Without going into the oxymoronic nature of the phrase "states' rights", what violation of "states' rights" is in evidence here?
Basically, it’s being caught during the commission of a crime.
. "Nothing really all that new here. How did this make it to the Supremes?".
I'll tell you how. The Virginia police violated their own State law that mandates the 'perp's' traffic violation to be a non-arrestable offense. According to the law, the police were supposed to only issue the man a ticket and let him go. But they decided to arrest him for a non-arrestable offense, then seize and search his vehicle. Yet again, States' rights get trampled and we continue to lose our freedoms.
Bush Administration supported the appeal to the Supremes. But I wonder if Bush would have been on the prosecutor's side of the deal if his driving under the influence arrest was supposed to be only a ticket by State law, but they decided to arrest him anyway and search his car.
Anyone who thinks this is a good thing just doesn't have the capacity to look deeper into its ramifications now that a clear precedent has been set by the Supremes. Now, a back-door way to seize and search a person's car is to simply make a false arrest, and it will be completely legal.
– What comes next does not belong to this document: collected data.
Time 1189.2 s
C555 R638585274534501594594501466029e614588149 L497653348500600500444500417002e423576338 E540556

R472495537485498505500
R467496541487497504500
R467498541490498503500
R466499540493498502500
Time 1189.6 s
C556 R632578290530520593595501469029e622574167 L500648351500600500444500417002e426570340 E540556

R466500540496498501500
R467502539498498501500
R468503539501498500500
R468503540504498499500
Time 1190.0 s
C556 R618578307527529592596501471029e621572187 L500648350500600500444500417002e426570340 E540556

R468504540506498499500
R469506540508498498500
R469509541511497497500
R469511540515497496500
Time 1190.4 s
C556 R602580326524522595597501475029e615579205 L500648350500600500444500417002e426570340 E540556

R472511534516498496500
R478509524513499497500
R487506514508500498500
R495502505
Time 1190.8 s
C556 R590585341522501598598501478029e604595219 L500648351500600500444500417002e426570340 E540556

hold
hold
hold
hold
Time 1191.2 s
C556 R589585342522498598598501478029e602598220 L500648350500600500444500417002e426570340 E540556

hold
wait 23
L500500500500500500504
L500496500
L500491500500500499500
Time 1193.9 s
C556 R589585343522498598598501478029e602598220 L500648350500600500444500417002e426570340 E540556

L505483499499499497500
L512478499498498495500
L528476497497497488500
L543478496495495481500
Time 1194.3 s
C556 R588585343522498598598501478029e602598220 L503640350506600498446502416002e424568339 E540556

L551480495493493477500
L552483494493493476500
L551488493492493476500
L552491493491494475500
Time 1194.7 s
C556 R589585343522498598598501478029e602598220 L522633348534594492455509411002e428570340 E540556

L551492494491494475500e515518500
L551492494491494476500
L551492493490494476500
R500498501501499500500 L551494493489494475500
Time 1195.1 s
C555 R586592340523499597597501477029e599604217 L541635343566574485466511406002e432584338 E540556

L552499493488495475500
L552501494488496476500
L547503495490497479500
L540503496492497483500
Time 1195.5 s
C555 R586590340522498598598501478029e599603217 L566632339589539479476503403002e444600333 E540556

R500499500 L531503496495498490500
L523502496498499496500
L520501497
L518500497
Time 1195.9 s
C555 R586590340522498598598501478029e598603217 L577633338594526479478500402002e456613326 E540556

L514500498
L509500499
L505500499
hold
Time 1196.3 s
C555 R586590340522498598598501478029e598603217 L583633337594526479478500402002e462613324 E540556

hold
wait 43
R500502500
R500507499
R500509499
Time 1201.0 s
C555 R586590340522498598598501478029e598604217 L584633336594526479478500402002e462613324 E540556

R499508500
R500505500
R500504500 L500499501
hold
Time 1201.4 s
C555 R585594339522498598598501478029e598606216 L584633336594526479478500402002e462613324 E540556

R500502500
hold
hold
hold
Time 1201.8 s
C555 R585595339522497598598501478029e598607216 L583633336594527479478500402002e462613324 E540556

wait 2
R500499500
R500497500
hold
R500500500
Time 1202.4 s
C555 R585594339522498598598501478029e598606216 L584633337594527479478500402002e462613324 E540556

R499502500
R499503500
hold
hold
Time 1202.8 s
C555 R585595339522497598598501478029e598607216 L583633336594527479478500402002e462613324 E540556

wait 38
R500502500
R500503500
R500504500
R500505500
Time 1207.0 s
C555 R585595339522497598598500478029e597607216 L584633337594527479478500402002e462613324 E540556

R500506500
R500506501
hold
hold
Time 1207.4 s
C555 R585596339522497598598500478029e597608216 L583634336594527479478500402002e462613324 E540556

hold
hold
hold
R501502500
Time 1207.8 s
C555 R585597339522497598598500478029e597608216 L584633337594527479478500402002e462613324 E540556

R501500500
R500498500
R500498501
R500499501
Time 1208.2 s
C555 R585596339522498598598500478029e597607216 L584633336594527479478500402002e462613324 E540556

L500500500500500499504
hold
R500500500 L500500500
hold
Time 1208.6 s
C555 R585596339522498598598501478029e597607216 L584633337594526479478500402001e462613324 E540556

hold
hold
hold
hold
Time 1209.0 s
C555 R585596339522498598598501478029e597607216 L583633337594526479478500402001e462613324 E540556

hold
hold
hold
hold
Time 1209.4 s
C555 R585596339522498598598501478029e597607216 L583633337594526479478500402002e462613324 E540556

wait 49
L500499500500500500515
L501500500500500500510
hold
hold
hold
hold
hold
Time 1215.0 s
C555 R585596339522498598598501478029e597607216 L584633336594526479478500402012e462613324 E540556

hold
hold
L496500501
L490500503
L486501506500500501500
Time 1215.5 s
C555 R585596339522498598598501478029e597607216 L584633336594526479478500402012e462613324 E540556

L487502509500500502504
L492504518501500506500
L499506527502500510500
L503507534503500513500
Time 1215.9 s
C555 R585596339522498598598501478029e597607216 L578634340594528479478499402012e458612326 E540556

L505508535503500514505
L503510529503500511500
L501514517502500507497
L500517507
There is also the States' rights ramification, where the Virginia Supreme Court was overturned by the feds.
The headline suggests that, doesn’t it? I am very concerned about that but I believe the key phrase is “when officers have probable cause to believe a person has committed a crime.” I would hope the Court, when presented with a case where the probable cause was lacking or obviously deficient, would make the opposite decision. Otherwise, we’ve just flushed the Forth down the crapper.